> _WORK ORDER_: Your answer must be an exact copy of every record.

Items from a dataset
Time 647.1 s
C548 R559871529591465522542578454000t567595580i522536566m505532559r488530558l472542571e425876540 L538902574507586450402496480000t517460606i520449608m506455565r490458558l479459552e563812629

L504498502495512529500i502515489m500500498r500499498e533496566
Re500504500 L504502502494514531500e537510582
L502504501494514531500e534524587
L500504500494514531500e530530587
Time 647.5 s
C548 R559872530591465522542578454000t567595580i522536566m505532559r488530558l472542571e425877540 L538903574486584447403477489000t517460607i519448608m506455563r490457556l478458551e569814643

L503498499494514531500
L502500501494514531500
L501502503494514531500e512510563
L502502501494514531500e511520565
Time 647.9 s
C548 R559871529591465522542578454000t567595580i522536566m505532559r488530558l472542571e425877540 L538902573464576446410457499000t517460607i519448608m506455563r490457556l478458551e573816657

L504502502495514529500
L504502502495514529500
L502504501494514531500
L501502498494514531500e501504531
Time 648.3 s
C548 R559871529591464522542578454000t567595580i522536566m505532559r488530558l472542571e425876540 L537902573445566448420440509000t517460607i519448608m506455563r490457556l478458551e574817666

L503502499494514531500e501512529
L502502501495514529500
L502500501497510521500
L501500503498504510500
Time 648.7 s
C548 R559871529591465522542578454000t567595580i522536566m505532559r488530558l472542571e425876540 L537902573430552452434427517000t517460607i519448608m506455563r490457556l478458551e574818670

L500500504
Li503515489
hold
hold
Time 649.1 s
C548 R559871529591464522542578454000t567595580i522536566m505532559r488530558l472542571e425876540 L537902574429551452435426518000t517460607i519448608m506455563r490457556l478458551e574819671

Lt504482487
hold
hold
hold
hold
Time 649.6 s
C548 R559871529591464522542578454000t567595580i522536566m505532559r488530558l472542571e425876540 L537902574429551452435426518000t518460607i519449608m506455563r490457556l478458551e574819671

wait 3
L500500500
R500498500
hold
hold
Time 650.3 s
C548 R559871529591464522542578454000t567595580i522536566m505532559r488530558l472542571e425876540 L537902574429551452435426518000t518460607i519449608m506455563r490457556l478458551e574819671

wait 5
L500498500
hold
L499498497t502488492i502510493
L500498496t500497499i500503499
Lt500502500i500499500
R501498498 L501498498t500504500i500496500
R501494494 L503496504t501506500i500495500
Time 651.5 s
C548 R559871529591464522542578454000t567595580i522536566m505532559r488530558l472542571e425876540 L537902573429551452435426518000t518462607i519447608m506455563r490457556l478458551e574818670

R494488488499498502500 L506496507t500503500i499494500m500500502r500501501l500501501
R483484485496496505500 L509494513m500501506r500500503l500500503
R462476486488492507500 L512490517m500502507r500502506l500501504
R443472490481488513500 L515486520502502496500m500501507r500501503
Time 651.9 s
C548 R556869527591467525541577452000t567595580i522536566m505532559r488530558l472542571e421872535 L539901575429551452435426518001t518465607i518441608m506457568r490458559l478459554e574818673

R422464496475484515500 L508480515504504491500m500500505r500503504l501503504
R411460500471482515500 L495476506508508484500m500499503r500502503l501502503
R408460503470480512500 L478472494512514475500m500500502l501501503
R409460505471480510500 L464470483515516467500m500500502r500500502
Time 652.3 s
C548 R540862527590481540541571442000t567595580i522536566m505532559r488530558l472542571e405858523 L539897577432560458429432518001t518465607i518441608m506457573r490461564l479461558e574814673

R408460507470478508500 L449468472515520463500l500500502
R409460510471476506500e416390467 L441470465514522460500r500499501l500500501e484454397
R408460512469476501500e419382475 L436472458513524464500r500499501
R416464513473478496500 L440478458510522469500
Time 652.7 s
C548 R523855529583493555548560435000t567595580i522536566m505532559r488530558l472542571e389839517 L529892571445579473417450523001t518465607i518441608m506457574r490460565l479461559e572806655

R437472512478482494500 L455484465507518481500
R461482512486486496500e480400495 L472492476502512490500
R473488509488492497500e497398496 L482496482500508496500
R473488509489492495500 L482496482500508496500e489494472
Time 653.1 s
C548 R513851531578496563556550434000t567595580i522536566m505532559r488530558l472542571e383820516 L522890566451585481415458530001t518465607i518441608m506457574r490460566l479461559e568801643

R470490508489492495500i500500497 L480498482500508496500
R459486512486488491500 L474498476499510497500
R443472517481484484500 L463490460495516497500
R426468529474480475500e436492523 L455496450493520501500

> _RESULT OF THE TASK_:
Time 647.1 s
C548 R559871529591465522542578454000t567595580i522536566m505532559r488530558l472542571e425876540 L538902574507586450402496480000t517460606i520449608m506455565r490458558l479459552e563812629

L504498502495512529500i502515489m500500498r500499498e533496566
Re500504500 L504502502494514531500e537510582
L502504501494514531500e534524587
L500504500494514531500e530530587
Time 647.5 s
C548 R559872530591465522542578454000t567595580i522536566m505532559r488530558l472542571e425877540 L538903574486584447403477489000t517460607i519448608m506455563r490457556l478458551e569814643

L503498499494514531500
L502500501494514531500
L501502503494514531500e512510563
L502502501494514531500e511520565
Time 647.9 s
C548 R559871529591465522542578454000t567595580i522536566m505532559r488530558l472542571e425877540 L538902573464576446410457499000t517460607i519448608m506455563r490457556l478458551e573816657

L504502502495514529500
L504502502495514529500
L502504501494514531500
L501502498494514531500e501504531
Time 648.3 s
C548 R559871529591464522542578454000t567595580i522536566m505532559r488530558l472542571e425876540 L537902573445566448420440509000t517460607i519448608m506455563r490457556l478458551e574817666

L503502499494514531500e501512529
L502502501495514529500
L502500501497510521500
L501500503498504510500
Time 648.7 s
C548 R559871529591465522542578454000t567595580i522536566m505532559r488530558l472542571e425876540 L537902573430552452434427517000t517460607i519448608m506455563r490457556l478458551e574818670

L500500504
Li503515489
hold
hold
Time 649.1 s
C548 R559871529591464522542578454000t567595580i522536566m505532559r488530558l472542571e425876540 L537902574429551452435426518000t517460607i519448608m506455563r490457556l478458551e574819671

Lt504482487
hold
hold
hold
hold
Time 649.6 s
C548 R559871529591464522542578454000t567595580i522536566m505532559r488530558l472542571e425876540 L537902574429551452435426518000t518460607i519449608m506455563r490457556l478458551e574819671

wait 3
L500500500
R500498500
hold
hold
Time 650.3 s
C548 R559871529591464522542578454000t567595580i522536566m505532559r488530558l472542571e425876540 L537902574429551452435426518000t518460607i519449608m506455563r490457556l478458551e574819671

wait 5
L500498500
hold
L499498497t502488492i502510493
L500498496t500497499i500503499
Lt500502500i500499500
R501498498 L501498498t500504500i500496500
R501494494 L503496504t501506500i500495500
Time 651.5 s
C548 R559871529591464522542578454000t567595580i522536566m505532559r488530558l472542571e425876540 L537902573429551452435426518000t518462607i519447608m506455563r490457556l478458551e574818670

R494488488499498502500 L506496507t500503500i499494500m500500502r500501501l500501501
R483484485496496505500 L509494513m500501506r500500503l500500503
R462476486488492507500 L512490517m500502507r500502506l500501504
R443472490481488513500 L515486520502502496500m500501507r500501503
Time 651.9 s
C548 R556869527591467525541577452000t567595580i522536566m505532559r488530558l472542571e421872535 L539901575429551452435426518001t518465607i518441608m506457568r490458559l478459554e574818673

R422464496475484515500 L508480515504504491500m500500505r500503504l501503504
R411460500471482515500 L495476506508508484500m500499503r500502503l501502503
R408460503470480512500 L478472494512514475500m500500502l501501503
R409460505471480510500 L464470483515516467500m500500502r500500502
Time 652.3 s
C548 R540862527590481540541571442000t567595580i522536566m505532559r488530558l472542571e405858523 L539897577432560458429432518001t518465607i518441608m506457573r490461564l479461558e574814673

R408460507470478508500 L449468472515520463500l500500502
R409460510471476506500e416390467 L441470465514522460500r500499501l500500501e484454397
R408460512469476501500e419382475 L436472458513524464500r500499501
R416464513473478496500 L440478458510522469500
Time 652.7 s
C548 R523855529583493555548560435000t567595580i522536566m505532559r488530558l472542571e389839517 L529892571445579473417450523001t518465607i518441608m506457574r490460565l479461559e572806655

R437472512478482494500 L455484465507518481500
R461482512486486496500e480400495 L472492476502512490500
R473488509488492497500e497398496 L482496482500508496500
R473488509489492495500 L482496482500508496500e489494472
Time 653.1 s
C548 R513851531578496563556550434000t567595580i522536566m505532559r488530558l472542571e383820516 L522890566451585481415458530001t518465607i518441608m506457574r490460566l479461559e568801643

R470490508489492495500i500500497 L480498482500508496500
R459486512486488491500 L474498476499510497500
R443472517481484484500 L463490460495516497500
R426468529474480475500e436492523 L455496450493520501500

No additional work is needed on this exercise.